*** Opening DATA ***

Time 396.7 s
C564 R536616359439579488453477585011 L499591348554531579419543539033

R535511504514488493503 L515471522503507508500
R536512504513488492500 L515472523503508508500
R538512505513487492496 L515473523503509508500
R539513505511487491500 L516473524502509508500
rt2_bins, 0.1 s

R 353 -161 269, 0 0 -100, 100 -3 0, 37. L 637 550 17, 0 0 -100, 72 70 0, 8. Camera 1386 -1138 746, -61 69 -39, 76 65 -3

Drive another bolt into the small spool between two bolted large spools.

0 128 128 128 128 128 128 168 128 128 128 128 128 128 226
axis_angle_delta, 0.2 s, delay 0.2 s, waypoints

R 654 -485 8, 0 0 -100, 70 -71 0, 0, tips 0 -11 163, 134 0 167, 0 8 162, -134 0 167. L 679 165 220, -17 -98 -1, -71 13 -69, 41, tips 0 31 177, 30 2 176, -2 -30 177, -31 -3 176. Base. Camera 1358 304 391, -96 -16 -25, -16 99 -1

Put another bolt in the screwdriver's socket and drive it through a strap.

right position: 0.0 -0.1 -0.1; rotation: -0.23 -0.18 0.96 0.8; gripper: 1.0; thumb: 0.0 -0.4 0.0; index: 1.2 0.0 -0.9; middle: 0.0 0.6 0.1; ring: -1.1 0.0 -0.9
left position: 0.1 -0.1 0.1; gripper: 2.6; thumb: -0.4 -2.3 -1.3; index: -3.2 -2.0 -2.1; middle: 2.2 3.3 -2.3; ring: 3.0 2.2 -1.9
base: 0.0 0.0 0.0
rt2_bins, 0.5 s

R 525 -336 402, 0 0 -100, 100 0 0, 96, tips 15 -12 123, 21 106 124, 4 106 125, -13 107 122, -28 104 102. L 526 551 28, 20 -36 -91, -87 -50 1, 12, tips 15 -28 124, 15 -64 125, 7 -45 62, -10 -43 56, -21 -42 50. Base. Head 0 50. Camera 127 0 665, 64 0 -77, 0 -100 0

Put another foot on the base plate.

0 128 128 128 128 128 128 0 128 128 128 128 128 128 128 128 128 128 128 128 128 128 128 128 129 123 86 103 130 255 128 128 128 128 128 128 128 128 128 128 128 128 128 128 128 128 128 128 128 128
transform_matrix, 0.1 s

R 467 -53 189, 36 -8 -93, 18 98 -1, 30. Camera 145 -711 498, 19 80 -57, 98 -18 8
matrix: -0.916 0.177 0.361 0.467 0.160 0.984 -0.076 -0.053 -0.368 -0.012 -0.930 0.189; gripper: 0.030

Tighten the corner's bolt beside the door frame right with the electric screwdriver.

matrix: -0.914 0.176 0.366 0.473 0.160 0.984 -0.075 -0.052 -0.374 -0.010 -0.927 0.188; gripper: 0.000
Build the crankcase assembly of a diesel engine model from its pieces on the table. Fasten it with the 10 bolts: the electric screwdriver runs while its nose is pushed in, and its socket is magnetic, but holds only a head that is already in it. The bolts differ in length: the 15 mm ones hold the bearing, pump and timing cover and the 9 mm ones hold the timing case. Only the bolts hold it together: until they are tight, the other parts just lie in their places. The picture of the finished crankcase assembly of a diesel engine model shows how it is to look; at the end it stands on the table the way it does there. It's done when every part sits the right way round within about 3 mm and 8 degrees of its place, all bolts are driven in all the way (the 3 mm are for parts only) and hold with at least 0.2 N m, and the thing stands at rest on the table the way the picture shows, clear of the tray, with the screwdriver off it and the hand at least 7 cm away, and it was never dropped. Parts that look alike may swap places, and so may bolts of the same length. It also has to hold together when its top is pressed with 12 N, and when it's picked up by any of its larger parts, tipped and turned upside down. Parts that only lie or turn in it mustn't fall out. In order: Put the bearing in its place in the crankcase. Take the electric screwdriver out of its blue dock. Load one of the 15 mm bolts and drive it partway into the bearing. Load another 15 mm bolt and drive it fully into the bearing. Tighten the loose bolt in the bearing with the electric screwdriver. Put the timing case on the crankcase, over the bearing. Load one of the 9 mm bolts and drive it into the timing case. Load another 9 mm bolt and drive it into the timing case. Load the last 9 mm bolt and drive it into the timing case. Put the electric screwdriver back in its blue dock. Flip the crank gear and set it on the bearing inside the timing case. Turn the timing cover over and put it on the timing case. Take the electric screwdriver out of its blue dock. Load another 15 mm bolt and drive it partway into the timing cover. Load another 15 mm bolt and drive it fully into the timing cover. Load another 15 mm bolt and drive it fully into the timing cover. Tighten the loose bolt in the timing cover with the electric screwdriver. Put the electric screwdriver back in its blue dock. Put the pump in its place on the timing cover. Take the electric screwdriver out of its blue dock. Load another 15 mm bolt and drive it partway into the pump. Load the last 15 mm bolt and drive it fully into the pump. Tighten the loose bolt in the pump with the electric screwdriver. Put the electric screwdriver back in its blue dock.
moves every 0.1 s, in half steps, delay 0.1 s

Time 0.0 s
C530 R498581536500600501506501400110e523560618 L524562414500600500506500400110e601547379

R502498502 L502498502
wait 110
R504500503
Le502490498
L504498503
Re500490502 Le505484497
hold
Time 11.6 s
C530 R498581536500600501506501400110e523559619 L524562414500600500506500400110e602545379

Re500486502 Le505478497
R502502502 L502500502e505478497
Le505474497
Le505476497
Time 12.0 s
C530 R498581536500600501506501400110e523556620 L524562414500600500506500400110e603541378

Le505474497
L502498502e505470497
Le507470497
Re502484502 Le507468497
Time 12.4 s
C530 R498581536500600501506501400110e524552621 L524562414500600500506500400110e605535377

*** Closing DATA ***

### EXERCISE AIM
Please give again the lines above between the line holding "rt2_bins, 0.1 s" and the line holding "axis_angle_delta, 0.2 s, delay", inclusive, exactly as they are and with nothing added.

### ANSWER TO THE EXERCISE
rt2_bins, 0.1 s

R 353 -161 269, 0 0 -100, 100 -3 0, 37. L 637 550 17, 0 0 -100, 72 70 0, 8. Camera 1386 -1138 746, -61 69 -39, 76 65 -3

Drive another bolt into the small spool between two bolted large spools.

0 128 128 128 128 128 128 168 128 128 128 128 128 128 226
axis_angle_delta, 0.2 s, delay 0.2 s, waypoints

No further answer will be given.